When I quit teaching in 2022 to write, the empty days yawned before me. At home alone, I’d scrawl 2,000 words by 10 a.m. and spend the rest of the day freaking out that I wasn’t working hard enough. I couldn’t leave myself alone to take my time, to do the work well, and to give it the attention to detail it deserved.
Then I got a job trimming and weighing bags in a Native American-owned weed shop in Box Elder, Montana where I learned a new flow. When I started working there, people were judgmental, questioning whether a woman like me should work in such a place, whatever that meant. But to me, it was an education and a gift. Working there taught me to be present with my tasks for the day, to enjoy it, and to pay meticulous attention to detail.
Working there taught me to love Lil Wayne.
In the trim, the intoxicating smell of the bud, the conversation and the boys’ music induced a creative trance. It was like journeying in the shaman’s psychedelic groups, but better because I was among elders who became my surrogate fathers and a group of young men I called the flyboys because they were former basketball stars and some of the coolest and smartest people I’ve ever met.
In the trim, the most flow times happened after smoke break when the flyboys played hip hop. Although they liked old school rap, they were mostly into trap music and newer rap. When I first landed there, I criticized their “mumble rap” and tried to cancel Lil Wayne.
The woke teacher in me had yet to go up in smoke.
But the one who often took it upon himself to educate me said he could tell I hadn’t even tried to listen to Weezy and I was criticizing his music based on pre-conceived ideas. He said if I actually listened to the flyboys’ music, maybe I’d discover I liked it. Like Wayne says, “Keep an open mind/let em peak in.”
So, I accepted the challenge. In the trim, I became the 40-year-old former English teacher who begged the boys to tell me the name of the wee ooh wee ooh song. I annoyed them, but they often gave in and told me the names of artists and songs. Then I’d go home, get super duper high, sit in the bathtub and listen to their music.

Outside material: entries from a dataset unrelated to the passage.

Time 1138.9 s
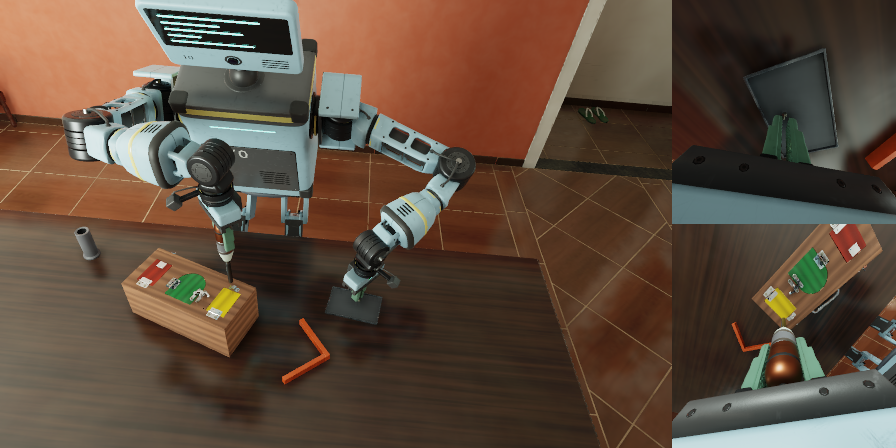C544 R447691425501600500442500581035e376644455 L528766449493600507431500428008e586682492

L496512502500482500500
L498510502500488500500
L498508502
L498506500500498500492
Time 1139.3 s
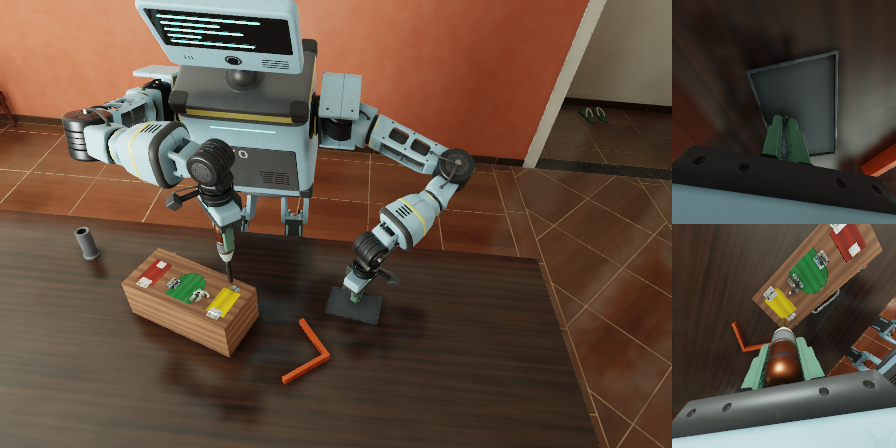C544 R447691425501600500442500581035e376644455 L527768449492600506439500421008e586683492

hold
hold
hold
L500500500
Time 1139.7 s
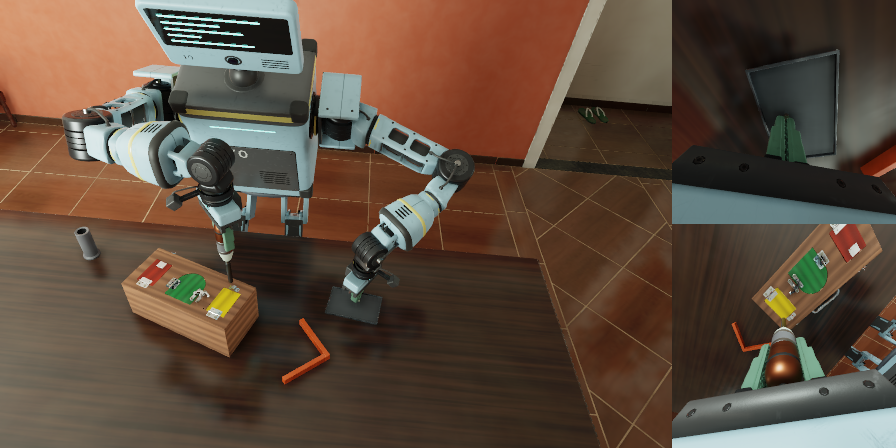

This is how I started to understand that the genius of contemporary rap music is in its tones. Trap music is a certain kind of trance music, like icaros from South America or gnawa from Morocco. Icaros and gnawa are sung, but they don’t use human language. People say icaros are made up of tones that come from Ayahuasca, the same way I think trap music is made up of tones that come from marijuana.
Not only that, but in the weed shop I realized Mrs. Officer is arguably the best Fuck the Police song ever written. It works on so many levels—it’s hilarious, hyperbolic, ironic. It proposes its own form of protest.
It’s a slam dunk of a song.
Once I actually listened to it, I realized it was basically how I wanted to write, except in my own vernacular.
When the baller who controlled the music went on a bender and didn’t show up for work, I realized how essential his music was to the vibe. His music made the trim into FLOW; without him the trim was painful. One of the younger boys who was tone deaf played country music in there, and another bludgeoned us with beats he allegedly made himself.
In the flyboy’s absence, I had no choice but to suffer or make my own playlists. Trimming actually sucked without his sense of tone, so I got desperate about matching it. I want to be clear that I didn’t try to copy him because he wouldn’t have respected that and, truly, he’s one of those people who you’d be stupid to try to copy. Him and I have the same problem: People talk shit about us when we’re in their midst and copy us when we’re gone. He initiated me into a new way of hearing and to prove I’d received the lesson, I had to produce my own expression of the tone. This is the difference between copying someone and creating a work inspired by them.
So I started making playlists. Some for trimming, some for writing, some for tripping, all of them inspired by a tone I heard in the weed shop.
Idk where he is now, but I hope that flyboy is proud.